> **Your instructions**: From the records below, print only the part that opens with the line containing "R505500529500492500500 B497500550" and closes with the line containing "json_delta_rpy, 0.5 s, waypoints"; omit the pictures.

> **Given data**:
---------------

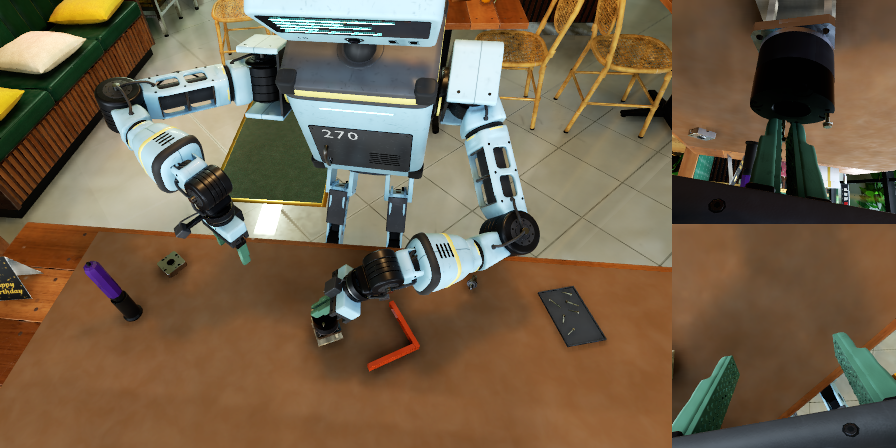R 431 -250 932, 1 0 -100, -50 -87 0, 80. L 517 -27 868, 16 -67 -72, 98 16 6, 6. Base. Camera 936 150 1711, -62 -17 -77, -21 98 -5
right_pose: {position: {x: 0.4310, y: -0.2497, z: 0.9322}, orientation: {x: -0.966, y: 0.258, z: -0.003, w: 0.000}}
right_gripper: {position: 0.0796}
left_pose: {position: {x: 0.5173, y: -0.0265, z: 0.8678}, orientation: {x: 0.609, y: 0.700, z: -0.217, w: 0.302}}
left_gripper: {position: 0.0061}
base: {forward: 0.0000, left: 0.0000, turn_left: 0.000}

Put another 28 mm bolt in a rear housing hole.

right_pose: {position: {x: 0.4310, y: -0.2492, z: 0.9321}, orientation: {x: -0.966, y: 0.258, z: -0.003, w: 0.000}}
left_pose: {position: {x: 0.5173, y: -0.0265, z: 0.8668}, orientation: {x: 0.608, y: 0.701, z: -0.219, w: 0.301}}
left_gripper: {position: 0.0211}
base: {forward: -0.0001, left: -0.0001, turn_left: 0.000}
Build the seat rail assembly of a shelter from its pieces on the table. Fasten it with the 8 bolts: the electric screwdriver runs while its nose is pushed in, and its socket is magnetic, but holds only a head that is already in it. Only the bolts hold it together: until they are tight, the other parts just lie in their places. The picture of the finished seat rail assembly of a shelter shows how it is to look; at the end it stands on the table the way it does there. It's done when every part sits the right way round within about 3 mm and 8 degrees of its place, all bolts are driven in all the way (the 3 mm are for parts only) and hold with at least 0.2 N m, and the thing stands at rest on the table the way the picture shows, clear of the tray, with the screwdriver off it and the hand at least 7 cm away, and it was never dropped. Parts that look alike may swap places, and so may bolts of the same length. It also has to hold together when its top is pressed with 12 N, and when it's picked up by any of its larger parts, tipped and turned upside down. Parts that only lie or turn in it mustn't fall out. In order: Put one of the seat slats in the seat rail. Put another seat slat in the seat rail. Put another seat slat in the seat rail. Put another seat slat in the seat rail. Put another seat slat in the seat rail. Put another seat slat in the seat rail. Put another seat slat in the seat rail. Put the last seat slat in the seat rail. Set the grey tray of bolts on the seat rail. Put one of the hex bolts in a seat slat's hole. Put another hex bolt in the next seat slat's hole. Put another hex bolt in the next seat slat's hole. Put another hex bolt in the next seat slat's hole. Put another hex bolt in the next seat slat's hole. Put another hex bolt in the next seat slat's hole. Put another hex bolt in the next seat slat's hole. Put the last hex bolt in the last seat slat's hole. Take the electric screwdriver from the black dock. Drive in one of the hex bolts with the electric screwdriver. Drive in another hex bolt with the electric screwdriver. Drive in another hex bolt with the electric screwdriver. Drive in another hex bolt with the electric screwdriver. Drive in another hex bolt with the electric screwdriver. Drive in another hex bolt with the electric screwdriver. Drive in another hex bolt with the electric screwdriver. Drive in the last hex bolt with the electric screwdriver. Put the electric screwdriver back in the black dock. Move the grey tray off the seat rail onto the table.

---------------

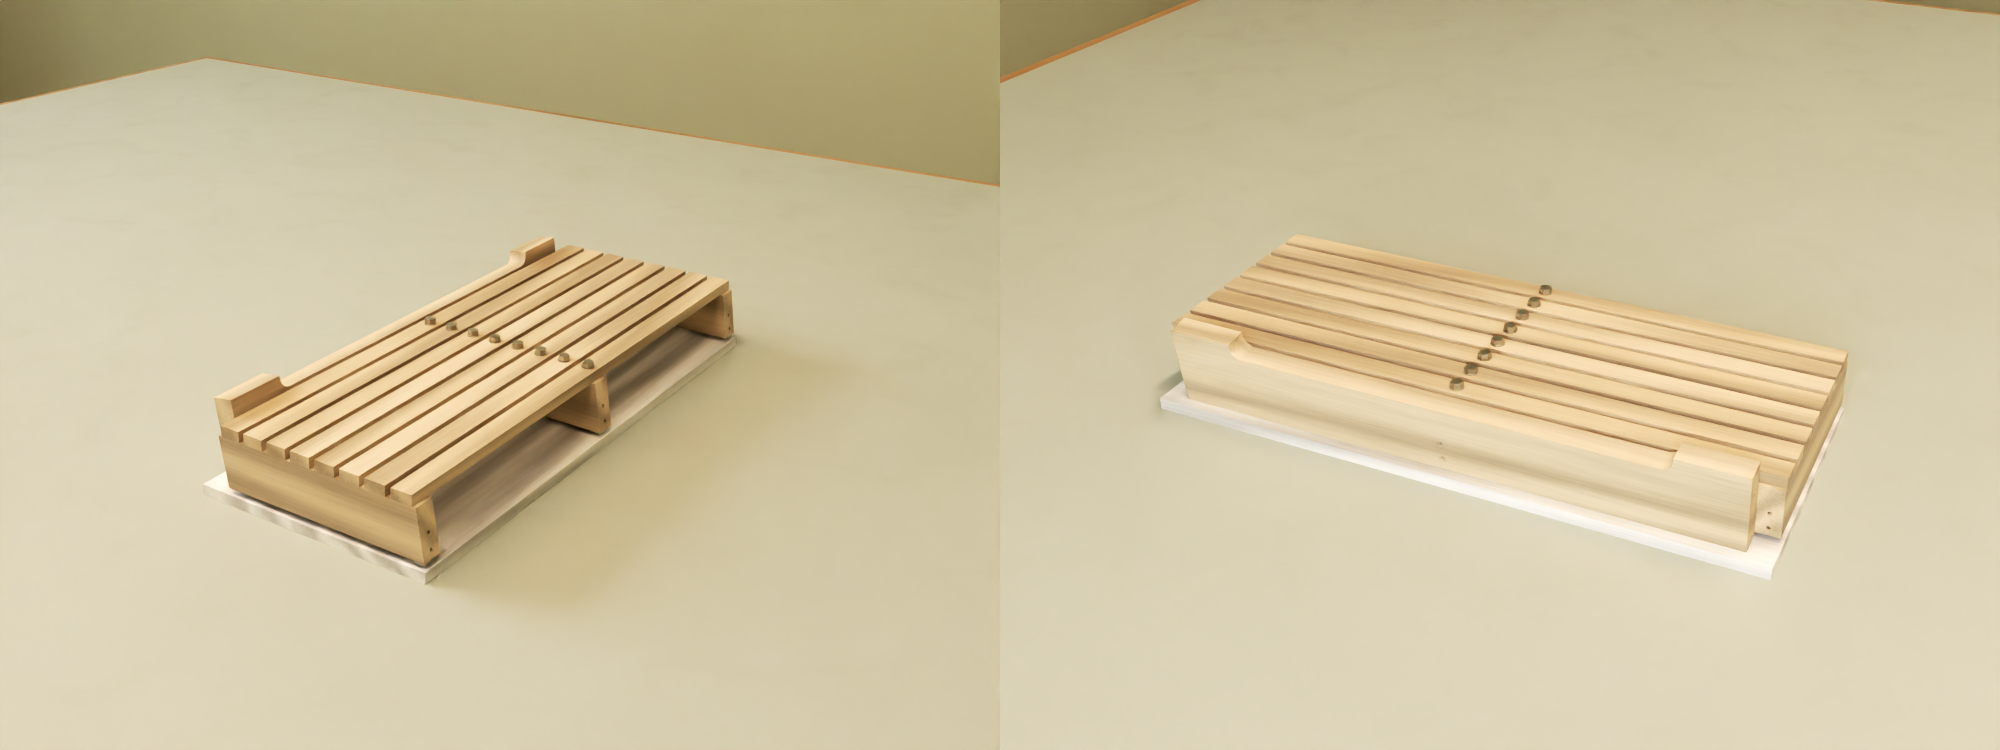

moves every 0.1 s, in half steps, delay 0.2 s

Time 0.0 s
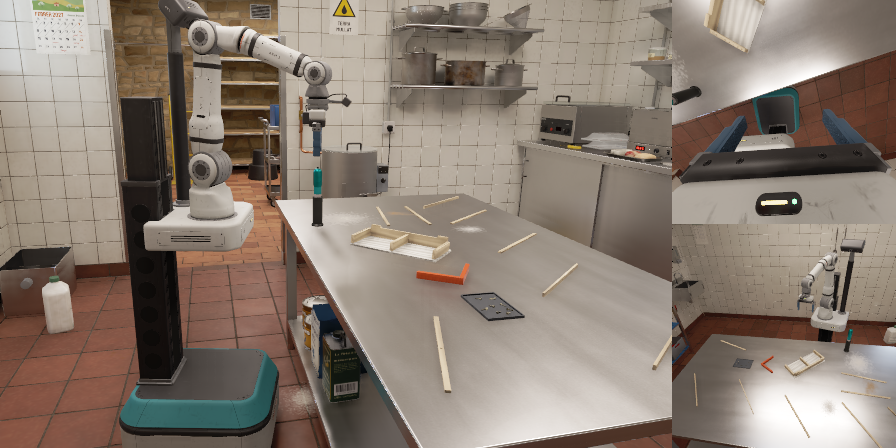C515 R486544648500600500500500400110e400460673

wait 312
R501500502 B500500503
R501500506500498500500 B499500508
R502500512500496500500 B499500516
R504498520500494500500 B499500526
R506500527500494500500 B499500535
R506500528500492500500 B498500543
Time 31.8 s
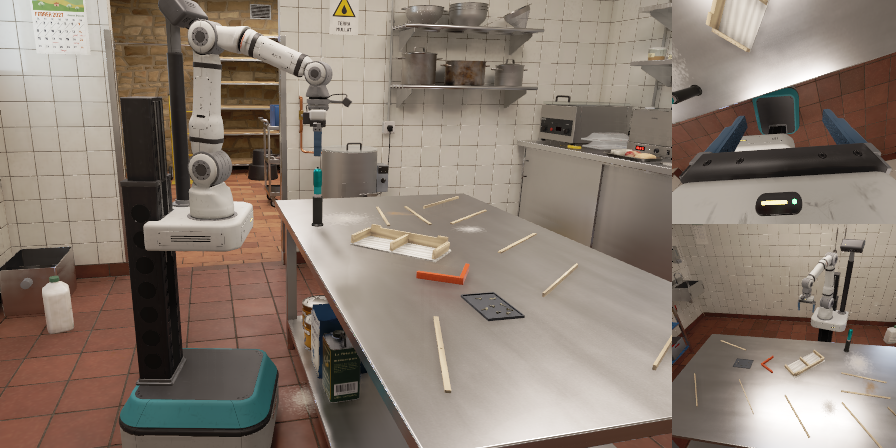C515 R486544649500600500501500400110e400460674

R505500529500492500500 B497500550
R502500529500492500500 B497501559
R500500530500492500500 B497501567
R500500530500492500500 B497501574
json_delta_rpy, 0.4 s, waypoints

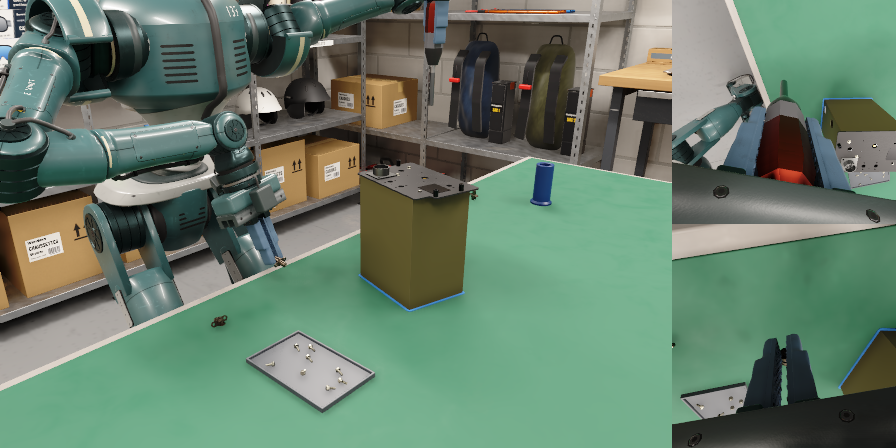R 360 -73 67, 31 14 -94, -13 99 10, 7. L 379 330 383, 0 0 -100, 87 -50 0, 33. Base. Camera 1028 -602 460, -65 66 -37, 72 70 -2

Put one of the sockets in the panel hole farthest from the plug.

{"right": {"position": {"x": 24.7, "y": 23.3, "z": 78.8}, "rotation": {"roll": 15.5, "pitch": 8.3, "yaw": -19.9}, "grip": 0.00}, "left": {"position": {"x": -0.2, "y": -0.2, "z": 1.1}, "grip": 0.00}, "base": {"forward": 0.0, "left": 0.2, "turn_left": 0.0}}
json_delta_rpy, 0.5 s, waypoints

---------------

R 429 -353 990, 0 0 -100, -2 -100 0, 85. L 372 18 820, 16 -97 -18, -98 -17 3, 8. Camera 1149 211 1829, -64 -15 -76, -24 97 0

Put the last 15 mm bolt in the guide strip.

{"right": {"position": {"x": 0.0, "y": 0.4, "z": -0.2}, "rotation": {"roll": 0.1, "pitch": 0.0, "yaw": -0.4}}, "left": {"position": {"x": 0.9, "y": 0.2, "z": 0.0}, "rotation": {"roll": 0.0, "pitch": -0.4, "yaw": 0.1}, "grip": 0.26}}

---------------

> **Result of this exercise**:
R505500529500492500500 B497500550
R502500529500492500500 B497501559
R500500530500492500500 B497501567
R500500530500492500500 B497501574
json_delta_rpy, 0.4 s, waypoints

R 360 -73 67, 31 14 -94, -13 99 10, 7. L 379 330 383, 0 0 -100, 87 -50 0, 33. Base. Camera 1028 -602 460, -65 66 -37, 72 70 -2

Put one of the sockets in the panel hole farthest from the plug.

{"right": {"position": {"x": 24.7, "y": 23.3, "z": 78.8}, "rotation": {"roll": 15.5, "pitch": 8.3, "yaw": -19.9}, "grip": 0.00}, "left": {"position": {"x": -0.2, "y": -0.2, "z": 1.1}, "grip": 0.00}, "base": {"forward": 0.0, "left": 0.2, "turn_left": 0.0}}
json_delta_rpy, 0.5 s, waypoints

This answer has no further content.